The Seattle Community Police Commission (CPC) has released its Police Accountability Recommendation Tracker (PART), giving community members unprecedented, centralized access to more than 275 recommendations made by Seattle’s civilian-led police accountability agencies.
The CPC is releasing PART to increase transparency in Seattle’s police accountability system. However, the tracker also highlights the need for the Seattle Police Department (SPD) and other city leaders to listen to and implement recommendations made by the CPC, Office of Police Accountability (OPA), and Office of Inspector General (OIG).
Recommendations made by civilian-led accountability agencies are often not implemented
PART shows all recommendations made by the CPC, OPA, and OIG since 2018. From then through now:
- The CPC, OIG, and OPA have made a total of 183 recommendations to SPD
- SPD concurred with 120 of those recommendation (66%)
- Only 61 of those of those combined recommendations have been fully implemented or reported as implemented (33%)
- The CPC specifically has made 44 recommendations to SPD
- SPD has concurred with just 15 of the CPC’s recommendations (34%)
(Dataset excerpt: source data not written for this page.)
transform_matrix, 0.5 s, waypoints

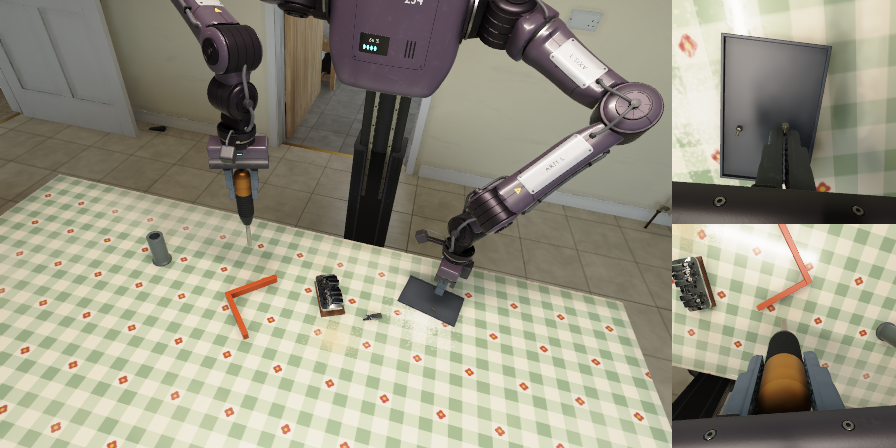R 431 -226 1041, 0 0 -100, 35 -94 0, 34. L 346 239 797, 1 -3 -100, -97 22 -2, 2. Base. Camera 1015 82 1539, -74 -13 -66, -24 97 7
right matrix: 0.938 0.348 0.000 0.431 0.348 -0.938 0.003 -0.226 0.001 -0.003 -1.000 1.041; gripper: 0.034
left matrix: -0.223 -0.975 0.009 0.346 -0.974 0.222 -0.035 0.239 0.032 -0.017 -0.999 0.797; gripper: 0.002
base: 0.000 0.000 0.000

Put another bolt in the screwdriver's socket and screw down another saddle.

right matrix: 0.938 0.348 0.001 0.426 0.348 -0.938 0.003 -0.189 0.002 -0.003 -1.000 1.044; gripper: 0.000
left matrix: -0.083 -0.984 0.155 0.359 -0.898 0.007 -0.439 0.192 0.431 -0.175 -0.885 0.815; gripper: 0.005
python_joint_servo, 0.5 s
- Only 5 of those have been fully implemented or reported as implemented (11%)
Many of the CPC’s most critical recommendations on issues regarding police contracts, crowd control tactics, and use of force policies have largely not been implemented. Some of the most serious issues with policing we have seen over the past year could have been avoided if these recommendations were implemented. This highlights the need for SPD to better engage with Seattle’s accountability agencies.
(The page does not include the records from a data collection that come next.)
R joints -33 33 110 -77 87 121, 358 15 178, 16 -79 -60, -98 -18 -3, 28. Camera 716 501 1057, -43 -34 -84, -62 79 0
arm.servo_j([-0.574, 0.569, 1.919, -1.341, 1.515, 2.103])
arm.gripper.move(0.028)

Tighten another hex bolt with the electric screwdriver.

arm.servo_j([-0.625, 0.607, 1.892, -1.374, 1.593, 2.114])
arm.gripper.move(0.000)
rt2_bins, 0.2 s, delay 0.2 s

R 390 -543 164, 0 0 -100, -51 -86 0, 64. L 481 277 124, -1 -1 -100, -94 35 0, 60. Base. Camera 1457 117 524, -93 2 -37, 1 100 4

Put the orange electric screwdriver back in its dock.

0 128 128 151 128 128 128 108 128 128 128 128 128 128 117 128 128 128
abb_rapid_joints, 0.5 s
“For our city’s effort to reimagine policing to succeed, we have to center the voices of those most affected by policing,” said CPC Executive Director Brandy Grant. “As this recommendation tracker shows, SPD and city leaders must do a better job to center community in this process. Continued large-scale inaction on police accountability recommendations put forth by the CPC and others only serves to further undermine community trust in the Seattle Police Department and Seattle’s entire police accountability system.”
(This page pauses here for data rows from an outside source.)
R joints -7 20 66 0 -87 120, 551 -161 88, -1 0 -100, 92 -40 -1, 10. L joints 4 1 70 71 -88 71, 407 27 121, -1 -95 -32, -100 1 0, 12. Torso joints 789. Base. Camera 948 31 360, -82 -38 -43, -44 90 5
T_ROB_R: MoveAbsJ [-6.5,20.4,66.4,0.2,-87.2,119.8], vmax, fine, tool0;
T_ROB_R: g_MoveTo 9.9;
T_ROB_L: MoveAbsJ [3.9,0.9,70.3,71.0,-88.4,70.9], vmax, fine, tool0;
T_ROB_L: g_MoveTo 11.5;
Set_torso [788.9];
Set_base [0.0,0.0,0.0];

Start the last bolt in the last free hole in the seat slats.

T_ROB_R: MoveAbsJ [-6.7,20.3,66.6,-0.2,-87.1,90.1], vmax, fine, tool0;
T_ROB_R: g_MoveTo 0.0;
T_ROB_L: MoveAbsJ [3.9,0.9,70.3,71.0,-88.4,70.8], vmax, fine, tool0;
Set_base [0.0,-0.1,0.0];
“I am proud that one of my first acts as Executive Director of the Community Police Commission is to launch our Police Accountability Recommendation Tracker. The CPC is strongly committed to increasing transparency around policing and police accountability. This is just the first step in that process.”
About PART
The tracker is part of the CPC’s commitment to transparency and will help community members review recommendations made by Seattle’s civilian-led accountability agencies and whether they have been fully implemented. While we have tracked these recommendations internally for years, as mandated by the 2017 Accountability Ordinance, PART gives community an unprecedented opportunity to review the recommendations.
This tracker is the result of work by the CPC in close partnership with the City’s other police accountability agencies. The OPA, OIG, and SPD were each consulted in the creation of the tracker. However, it was created, maintained, and will be regularly updated by the CPC.